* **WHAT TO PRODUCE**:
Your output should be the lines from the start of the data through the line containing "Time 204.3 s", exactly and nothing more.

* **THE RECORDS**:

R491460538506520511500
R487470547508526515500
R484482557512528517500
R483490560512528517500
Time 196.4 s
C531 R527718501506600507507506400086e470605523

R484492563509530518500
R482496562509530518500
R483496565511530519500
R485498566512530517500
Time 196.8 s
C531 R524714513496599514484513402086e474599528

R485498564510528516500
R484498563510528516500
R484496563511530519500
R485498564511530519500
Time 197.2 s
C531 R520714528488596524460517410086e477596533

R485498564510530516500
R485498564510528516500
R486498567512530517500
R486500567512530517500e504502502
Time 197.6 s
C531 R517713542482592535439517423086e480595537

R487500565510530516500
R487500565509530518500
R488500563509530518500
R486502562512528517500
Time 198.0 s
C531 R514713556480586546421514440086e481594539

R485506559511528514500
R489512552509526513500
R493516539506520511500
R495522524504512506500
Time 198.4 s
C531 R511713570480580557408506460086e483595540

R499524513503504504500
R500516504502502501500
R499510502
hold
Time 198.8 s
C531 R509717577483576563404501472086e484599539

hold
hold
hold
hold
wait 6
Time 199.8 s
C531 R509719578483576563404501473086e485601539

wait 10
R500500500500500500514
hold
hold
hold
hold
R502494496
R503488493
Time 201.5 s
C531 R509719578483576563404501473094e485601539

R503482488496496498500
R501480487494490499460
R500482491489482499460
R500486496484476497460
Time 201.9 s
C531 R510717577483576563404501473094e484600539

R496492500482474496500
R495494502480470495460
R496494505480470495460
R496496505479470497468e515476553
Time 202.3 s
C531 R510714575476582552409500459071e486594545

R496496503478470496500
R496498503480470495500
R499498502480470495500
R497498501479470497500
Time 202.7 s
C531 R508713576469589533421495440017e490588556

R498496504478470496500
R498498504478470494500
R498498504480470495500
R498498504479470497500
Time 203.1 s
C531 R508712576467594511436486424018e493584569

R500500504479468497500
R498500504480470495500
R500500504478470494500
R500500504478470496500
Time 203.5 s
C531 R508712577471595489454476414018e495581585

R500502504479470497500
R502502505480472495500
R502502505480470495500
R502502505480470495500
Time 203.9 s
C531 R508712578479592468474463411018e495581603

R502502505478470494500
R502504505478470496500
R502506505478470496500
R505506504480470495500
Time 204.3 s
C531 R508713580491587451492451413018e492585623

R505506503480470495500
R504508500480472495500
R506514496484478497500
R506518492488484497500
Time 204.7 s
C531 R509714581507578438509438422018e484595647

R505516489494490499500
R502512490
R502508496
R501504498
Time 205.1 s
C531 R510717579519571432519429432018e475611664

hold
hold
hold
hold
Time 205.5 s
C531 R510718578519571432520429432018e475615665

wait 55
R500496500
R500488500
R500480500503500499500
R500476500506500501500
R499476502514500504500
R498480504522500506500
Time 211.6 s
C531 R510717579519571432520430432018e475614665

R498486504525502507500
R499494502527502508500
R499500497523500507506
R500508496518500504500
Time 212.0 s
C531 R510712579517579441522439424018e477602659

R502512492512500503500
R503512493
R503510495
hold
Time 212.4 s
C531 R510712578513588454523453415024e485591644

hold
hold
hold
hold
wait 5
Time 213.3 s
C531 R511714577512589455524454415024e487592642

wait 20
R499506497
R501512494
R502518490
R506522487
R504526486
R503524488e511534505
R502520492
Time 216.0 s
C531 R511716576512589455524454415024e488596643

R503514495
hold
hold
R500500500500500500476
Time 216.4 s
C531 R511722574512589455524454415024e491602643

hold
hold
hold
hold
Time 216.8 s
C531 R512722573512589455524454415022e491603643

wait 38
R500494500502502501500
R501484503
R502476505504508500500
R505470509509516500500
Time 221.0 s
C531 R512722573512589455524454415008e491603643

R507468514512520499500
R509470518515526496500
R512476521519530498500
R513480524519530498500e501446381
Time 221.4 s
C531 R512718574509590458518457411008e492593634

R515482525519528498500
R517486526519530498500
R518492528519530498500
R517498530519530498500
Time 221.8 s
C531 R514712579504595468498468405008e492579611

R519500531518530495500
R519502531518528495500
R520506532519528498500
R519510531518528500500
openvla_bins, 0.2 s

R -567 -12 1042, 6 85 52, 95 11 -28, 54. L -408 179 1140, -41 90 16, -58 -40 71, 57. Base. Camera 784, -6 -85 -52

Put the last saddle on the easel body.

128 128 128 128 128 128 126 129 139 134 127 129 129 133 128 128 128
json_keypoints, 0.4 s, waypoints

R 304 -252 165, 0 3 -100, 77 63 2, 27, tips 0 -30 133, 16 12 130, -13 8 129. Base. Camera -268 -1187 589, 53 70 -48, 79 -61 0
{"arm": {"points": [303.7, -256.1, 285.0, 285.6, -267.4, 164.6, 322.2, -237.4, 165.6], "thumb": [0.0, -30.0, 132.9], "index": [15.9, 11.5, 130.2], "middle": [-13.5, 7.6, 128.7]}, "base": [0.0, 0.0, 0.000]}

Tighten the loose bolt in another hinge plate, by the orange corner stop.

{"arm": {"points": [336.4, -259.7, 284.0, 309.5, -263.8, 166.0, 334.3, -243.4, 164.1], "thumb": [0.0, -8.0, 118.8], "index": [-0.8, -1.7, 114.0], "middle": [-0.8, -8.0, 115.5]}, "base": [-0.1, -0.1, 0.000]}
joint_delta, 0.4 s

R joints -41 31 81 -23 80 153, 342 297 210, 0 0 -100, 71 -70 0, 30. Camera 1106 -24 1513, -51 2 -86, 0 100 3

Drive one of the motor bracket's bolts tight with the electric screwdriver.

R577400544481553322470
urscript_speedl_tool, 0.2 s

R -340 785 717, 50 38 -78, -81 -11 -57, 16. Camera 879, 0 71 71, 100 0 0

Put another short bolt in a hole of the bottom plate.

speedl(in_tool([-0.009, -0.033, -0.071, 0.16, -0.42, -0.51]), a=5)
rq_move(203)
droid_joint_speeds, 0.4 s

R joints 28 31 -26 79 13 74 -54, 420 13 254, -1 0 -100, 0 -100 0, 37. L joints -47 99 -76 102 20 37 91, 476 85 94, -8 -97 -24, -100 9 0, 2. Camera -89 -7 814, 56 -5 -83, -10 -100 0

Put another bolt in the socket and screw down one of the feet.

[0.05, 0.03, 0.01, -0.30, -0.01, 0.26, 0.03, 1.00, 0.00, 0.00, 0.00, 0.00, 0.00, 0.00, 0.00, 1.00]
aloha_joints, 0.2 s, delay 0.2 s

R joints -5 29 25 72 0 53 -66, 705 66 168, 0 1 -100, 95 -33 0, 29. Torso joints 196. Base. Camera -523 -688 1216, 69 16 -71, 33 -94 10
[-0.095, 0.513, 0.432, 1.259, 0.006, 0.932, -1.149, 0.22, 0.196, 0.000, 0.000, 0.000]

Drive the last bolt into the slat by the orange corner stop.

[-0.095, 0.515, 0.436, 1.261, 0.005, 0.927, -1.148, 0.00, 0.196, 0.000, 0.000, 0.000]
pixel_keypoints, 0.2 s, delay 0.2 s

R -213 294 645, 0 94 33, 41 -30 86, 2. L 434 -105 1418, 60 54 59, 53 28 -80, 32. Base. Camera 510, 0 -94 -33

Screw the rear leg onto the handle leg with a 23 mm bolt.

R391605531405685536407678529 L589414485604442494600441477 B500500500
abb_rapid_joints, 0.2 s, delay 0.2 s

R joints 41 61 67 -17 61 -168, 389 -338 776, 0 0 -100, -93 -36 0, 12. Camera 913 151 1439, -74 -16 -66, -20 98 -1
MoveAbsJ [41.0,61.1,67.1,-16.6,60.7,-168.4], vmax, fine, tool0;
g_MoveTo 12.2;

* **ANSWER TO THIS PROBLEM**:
R491460538506520511500
R487470547508526515500
R484482557512528517500
R483490560512528517500
Time 196.4 s
C531 R527718501506600507507506400086e470605523

R484492563509530518500
R482496562509530518500
R483496565511530519500
R485498566512530517500
Time 196.8 s
C531 R524714513496599514484513402086e474599528

R485498564510528516500
R484498563510528516500
R484496563511530519500
R485498564511530519500
Time 197.2 s
C531 R520714528488596524460517410086e477596533

R485498564510530516500
R485498564510528516500
R486498567512530517500
R486500567512530517500e504502502
Time 197.6 s
C531 R517713542482592535439517423086e480595537

R487500565510530516500
R487500565509530518500
R488500563509530518500
R486502562512528517500
Time 198.0 s
C531 R514713556480586546421514440086e481594539

R485506559511528514500
R489512552509526513500
R493516539506520511500
R495522524504512506500
Time 198.4 s
C531 R511713570480580557408506460086e483595540

R499524513503504504500
R500516504502502501500
R499510502
hold
Time 198.8 s
C531 R509717577483576563404501472086e484599539

hold
hold
hold
hold
wait 6
Time 199.8 s
C531 R509719578483576563404501473086e485601539

wait 10
R500500500500500500514
hold
hold
hold
hold
R502494496
R503488493
Time 201.5 s
C531 R509719578483576563404501473094e485601539

R503482488496496498500
R501480487494490499460
R500482491489482499460
R500486496484476497460
Time 201.9 s
C531 R510717577483576563404501473094e484600539

R496492500482474496500
R495494502480470495460
R496494505480470495460
R496496505479470497468e515476553
Time 202.3 s
C531 R510714575476582552409500459071e486594545

R496496503478470496500
R496498503480470495500
R499498502480470495500
R497498501479470497500
Time 202.7 s
C531 R508713576469589533421495440017e490588556

R498496504478470496500
R498498504478470494500
R498498504480470495500
R498498504479470497500
Time 203.1 s
C531 R508712576467594511436486424018e493584569

R500500504479468497500
R498500504480470495500
R500500504478470494500
R500500504478470496500
Time 203.5 s
C531 R508712577471595489454476414018e495581585

R500502504479470497500
R502502505480472495500
R502502505480470495500
R502502505480470495500
Time 203.9 s
C531 R508712578479592468474463411018e495581603

R502502505478470494500
R502504505478470496500
R502506505478470496500
R505506504480470495500
Time 204.3 s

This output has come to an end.